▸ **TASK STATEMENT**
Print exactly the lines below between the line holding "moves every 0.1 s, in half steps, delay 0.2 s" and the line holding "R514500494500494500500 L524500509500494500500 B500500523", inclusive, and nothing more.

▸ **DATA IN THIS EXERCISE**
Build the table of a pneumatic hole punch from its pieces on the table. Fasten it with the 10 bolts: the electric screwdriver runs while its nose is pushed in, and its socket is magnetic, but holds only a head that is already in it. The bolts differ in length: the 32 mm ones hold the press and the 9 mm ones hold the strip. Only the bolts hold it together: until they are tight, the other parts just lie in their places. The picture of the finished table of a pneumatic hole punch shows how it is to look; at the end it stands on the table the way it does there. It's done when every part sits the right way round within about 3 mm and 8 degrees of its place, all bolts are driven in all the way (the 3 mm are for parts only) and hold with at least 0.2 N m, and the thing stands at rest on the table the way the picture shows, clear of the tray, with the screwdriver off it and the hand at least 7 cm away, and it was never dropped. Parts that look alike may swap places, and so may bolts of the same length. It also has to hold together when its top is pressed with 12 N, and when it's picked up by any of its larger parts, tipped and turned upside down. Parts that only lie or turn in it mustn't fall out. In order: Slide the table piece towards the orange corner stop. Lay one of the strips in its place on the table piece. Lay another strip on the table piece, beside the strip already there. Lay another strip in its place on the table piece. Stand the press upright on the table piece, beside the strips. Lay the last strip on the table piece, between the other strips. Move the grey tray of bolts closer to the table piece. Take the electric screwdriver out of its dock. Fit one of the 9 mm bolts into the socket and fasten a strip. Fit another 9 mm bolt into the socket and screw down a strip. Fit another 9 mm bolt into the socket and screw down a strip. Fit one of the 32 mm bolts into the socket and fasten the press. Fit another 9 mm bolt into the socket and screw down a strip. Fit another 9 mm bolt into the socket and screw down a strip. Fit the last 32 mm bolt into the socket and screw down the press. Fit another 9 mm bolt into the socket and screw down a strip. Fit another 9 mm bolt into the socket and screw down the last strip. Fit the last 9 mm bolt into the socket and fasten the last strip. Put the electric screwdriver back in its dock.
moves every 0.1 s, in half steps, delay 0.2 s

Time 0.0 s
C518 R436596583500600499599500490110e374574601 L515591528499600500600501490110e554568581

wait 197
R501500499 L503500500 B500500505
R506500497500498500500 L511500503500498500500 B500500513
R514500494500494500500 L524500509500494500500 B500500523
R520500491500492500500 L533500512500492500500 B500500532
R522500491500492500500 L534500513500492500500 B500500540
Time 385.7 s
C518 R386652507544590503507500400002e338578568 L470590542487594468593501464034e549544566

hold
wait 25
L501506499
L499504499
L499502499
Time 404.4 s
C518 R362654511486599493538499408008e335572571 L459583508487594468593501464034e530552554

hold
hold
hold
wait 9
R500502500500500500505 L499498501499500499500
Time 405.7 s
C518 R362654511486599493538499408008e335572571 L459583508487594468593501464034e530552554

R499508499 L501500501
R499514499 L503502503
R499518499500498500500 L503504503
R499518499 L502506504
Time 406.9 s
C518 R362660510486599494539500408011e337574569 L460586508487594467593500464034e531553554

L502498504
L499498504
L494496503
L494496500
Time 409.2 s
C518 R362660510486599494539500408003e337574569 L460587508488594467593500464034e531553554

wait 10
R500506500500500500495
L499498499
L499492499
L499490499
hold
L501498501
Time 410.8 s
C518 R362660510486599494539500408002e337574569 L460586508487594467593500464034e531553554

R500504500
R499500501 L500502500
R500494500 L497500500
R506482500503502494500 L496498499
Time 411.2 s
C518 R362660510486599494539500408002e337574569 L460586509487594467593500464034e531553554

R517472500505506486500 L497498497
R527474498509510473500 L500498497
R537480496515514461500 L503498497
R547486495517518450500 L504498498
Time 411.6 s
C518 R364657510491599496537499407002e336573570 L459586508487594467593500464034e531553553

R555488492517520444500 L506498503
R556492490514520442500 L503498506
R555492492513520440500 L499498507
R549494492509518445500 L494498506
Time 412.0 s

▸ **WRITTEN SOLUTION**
moves every 0.1 s, in half steps, delay 0.2 s

Time 0.0 s
C518 R436596583500600499599500490110e374574601 L515591528499600500600501490110e554568581

wait 197
R501500499 L503500500 B500500505
R506500497500498500500 L511500503500498500500 B500500513
R514500494500494500500 L524500509500494500500 B500500523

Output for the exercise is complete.